What Is Selenium?

Updated June 2026
Selenium is an open-source browser automation framework that lets you control web browsers programmatically using code written in Python, Java, C#, Ruby, or JavaScript. It is the most widely used tool for automated web testing, browser-based data extraction, and workflow automation, with support for Chrome, Firefox, Edge, and Safari through the standardized W3C WebDriver protocol.

The Full Answer

Selenium is a suite of tools and libraries that enable programmatic control of web browsers. When you write a Selenium script, you are giving instructions that a real browser executes: navigate to a URL, find a button, click it, type text into a form, read the results, take a screenshot. The browser performs these actions exactly as it would for a human user, executing JavaScript, loading images, processing CSS, and triggering all the same event handlers and network requests.

The framework was created in 2004 by Jason Huggins at ThoughtWorks as a way to automate testing of an internal web application. The name is a chemistry joke, as selenium is a chemical element that is a natural antidote to mercury poisoning, and the leading commercial testing tool at the time was called Mercury Interactive. Since its creation, Selenium has evolved through multiple major versions, attracted contributions from browser vendors including Google, Mozilla, Microsoft, and Apple, and became the foundation upon which all modern browser automation tools were built.

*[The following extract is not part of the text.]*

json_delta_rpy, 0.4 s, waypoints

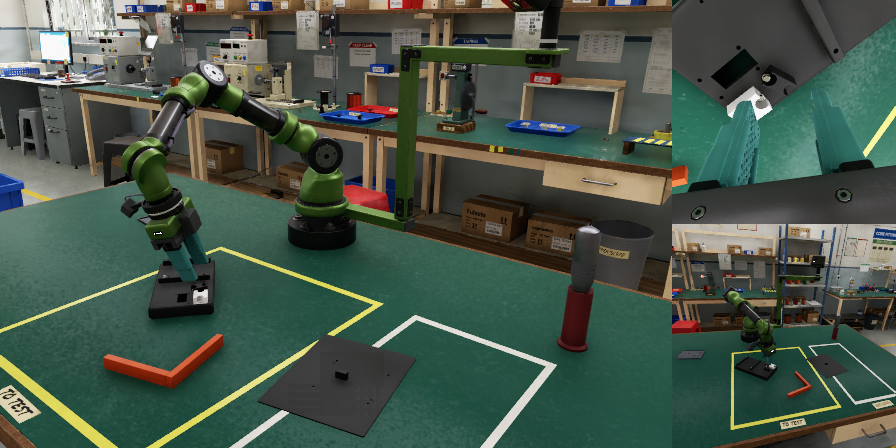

Selenium is not a single tool but a collection of three components. Selenium WebDriver is the core library that controls browsers through their native automation interfaces. Selenium Grid distributes test execution across multiple machines and browsers simultaneously. Selenium IDE is a Chrome and Firefox extension that records browser interactions and converts them into replayable scripts without requiring code. Most people use "Selenium" to mean WebDriver, which is the component you interact with when writing automation scripts.

The project is entirely open source under the Apache 2.0 license, governed by the Software Freedom Conservancy nonprofit. There are no paid tiers, premium features, or usage limits. The WebDriver protocol that Selenium uses became an official W3C Recommendation (web standard) in June 2018, making it the only browser automation protocol backed by a formal standards body. This standardization means browser vendors are responsible for implementing the protocol in their drivers, ensuring consistent behavior across browsers.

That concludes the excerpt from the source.